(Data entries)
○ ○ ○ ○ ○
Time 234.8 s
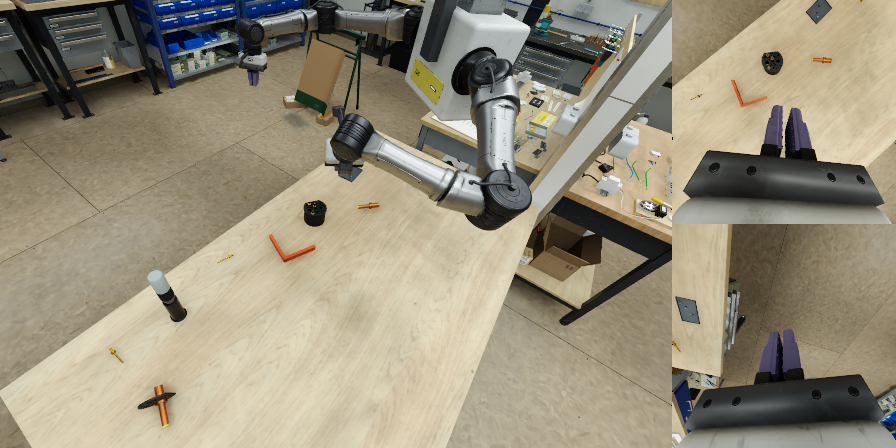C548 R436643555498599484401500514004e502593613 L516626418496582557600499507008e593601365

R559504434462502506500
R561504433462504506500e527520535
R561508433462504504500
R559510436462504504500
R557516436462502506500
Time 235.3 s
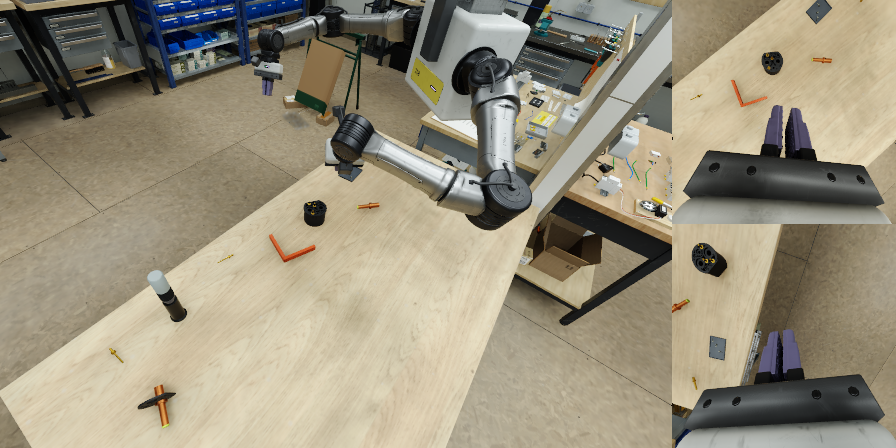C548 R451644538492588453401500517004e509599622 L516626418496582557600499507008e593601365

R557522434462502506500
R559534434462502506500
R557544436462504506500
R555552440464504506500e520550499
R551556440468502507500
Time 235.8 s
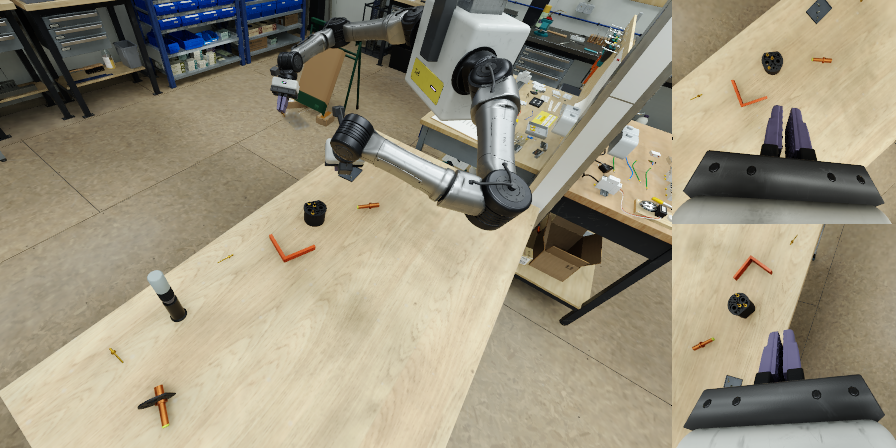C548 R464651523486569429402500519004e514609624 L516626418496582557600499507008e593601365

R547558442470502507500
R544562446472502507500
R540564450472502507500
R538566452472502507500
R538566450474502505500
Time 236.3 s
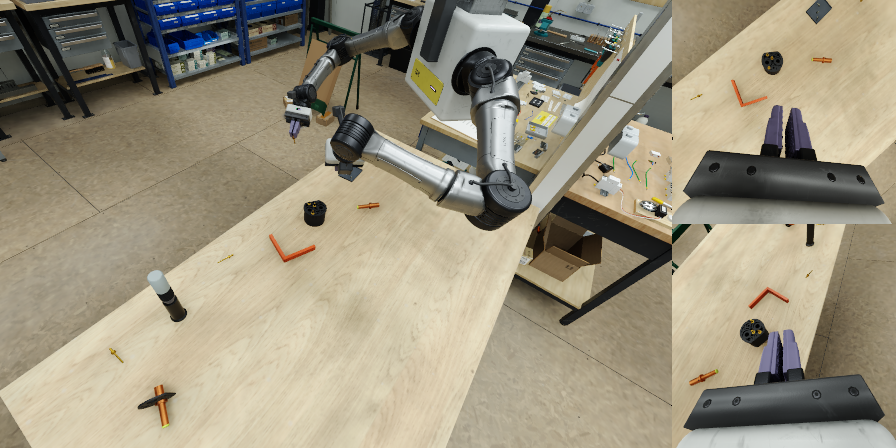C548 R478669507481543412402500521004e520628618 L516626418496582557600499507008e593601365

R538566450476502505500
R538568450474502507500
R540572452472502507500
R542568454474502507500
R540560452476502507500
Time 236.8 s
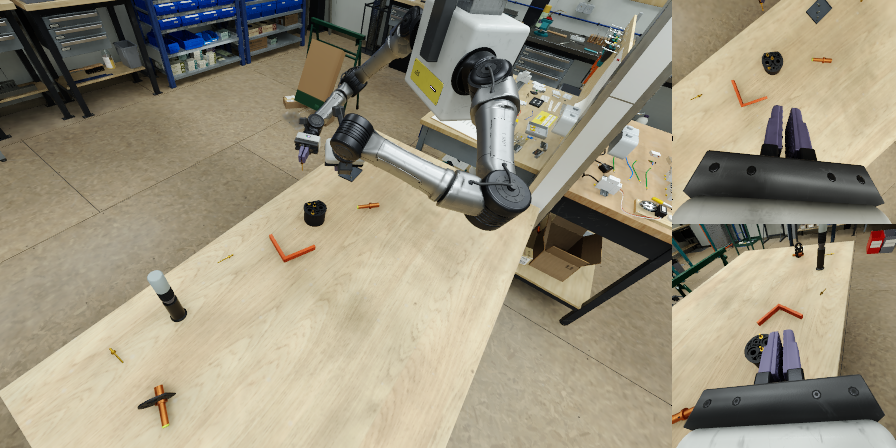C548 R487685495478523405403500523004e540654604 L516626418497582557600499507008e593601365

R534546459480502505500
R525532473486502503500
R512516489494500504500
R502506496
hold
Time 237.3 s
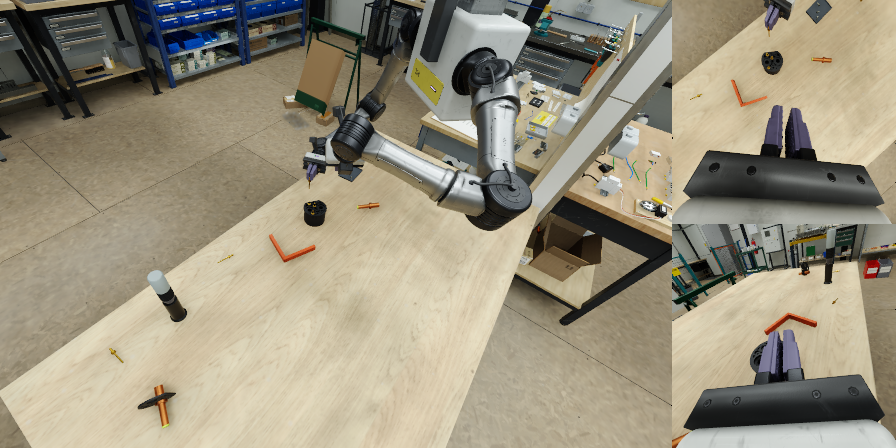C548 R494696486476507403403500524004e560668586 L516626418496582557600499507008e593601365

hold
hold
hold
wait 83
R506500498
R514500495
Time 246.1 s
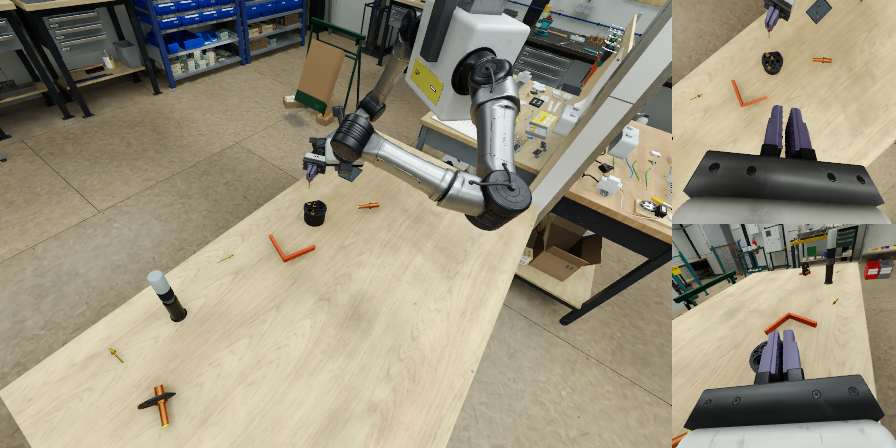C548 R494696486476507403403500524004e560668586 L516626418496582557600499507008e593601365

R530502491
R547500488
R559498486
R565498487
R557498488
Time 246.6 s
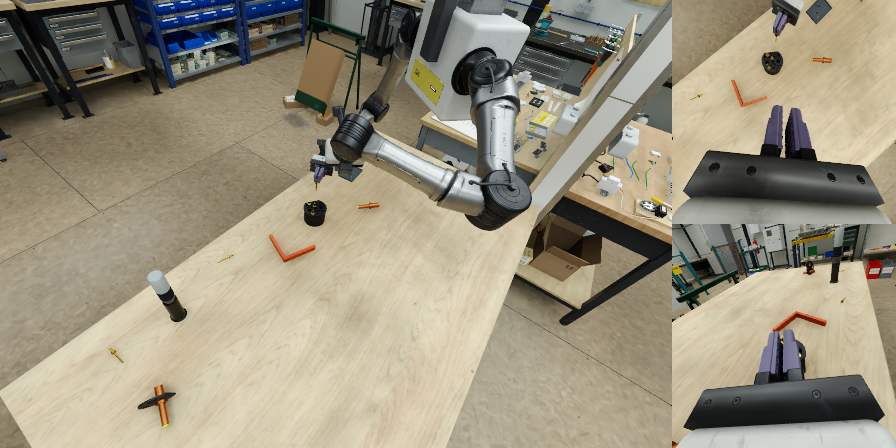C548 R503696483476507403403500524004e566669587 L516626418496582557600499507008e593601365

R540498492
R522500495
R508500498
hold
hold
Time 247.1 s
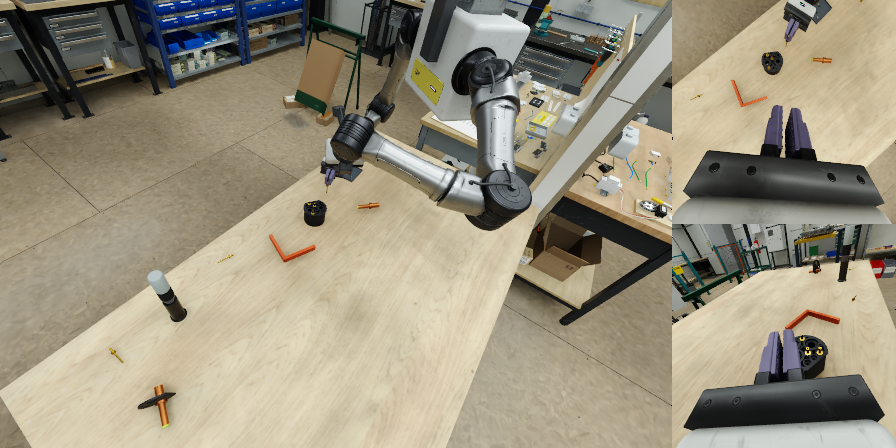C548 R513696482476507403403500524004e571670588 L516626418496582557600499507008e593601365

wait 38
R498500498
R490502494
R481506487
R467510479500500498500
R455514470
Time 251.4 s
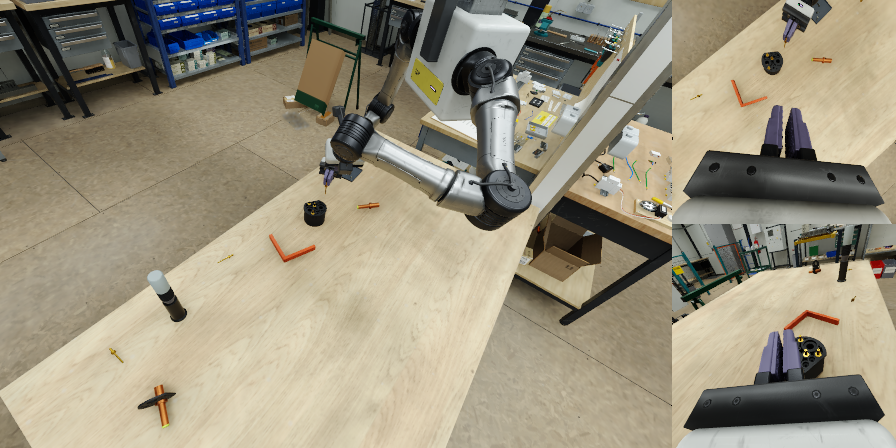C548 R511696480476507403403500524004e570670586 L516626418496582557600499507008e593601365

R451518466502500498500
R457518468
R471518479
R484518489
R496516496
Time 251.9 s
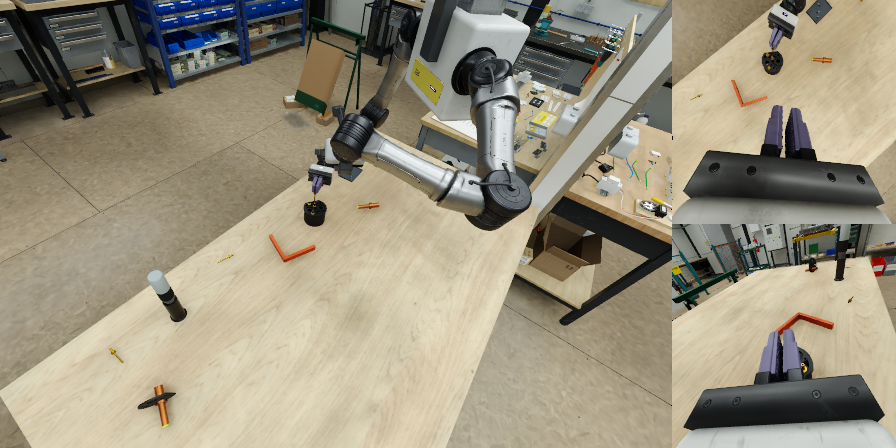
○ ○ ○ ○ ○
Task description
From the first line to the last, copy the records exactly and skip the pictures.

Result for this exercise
Time 234.8 s
C548 R436643555498599484401500514004e502593613 L516626418496582557600499507008e593601365

R559504434462502506500
R561504433462504506500e527520535
R561508433462504504500
R559510436462504504500
R557516436462502506500
Time 235.3 s
C548 R451644538492588453401500517004e509599622 L516626418496582557600499507008e593601365

R557522434462502506500
R559534434462502506500
R557544436462504506500
R555552440464504506500e520550499
R551556440468502507500
Time 235.8 s
C548 R464651523486569429402500519004e514609624 L516626418496582557600499507008e593601365

R547558442470502507500
R544562446472502507500
R540564450472502507500
R538566452472502507500
R538566450474502505500
Time 236.3 s
C548 R478669507481543412402500521004e520628618 L516626418496582557600499507008e593601365

R538566450476502505500
R538568450474502507500
R540572452472502507500
R542568454474502507500
R540560452476502507500
Time 236.8 s
C548 R487685495478523405403500523004e540654604 L516626418497582557600499507008e593601365

R534546459480502505500
R525532473486502503500
R512516489494500504500
R502506496
hold
Time 237.3 s
C548 R494696486476507403403500524004e560668586 L516626418496582557600499507008e593601365

hold
hold
hold
wait 83
R506500498
R514500495
Time 246.1 s
C548 R494696486476507403403500524004e560668586 L516626418496582557600499507008e593601365

R530502491
R547500488
R559498486
R565498487
R557498488
Time 246.6 s
C548 R503696483476507403403500524004e566669587 L516626418496582557600499507008e593601365

R540498492
R522500495
R508500498
hold
hold
Time 247.1 s
C548 R513696482476507403403500524004e571670588 L516626418496582557600499507008e593601365

wait 38
R498500498
R490502494
R481506487
R467510479500500498500
R455514470
Time 251.4 s
C548 R511696480476507403403500524004e570670586 L516626418496582557600499507008e593601365

R451518466502500498500
R457518468
R471518479
R484518489
R496516496
Time 251.9 s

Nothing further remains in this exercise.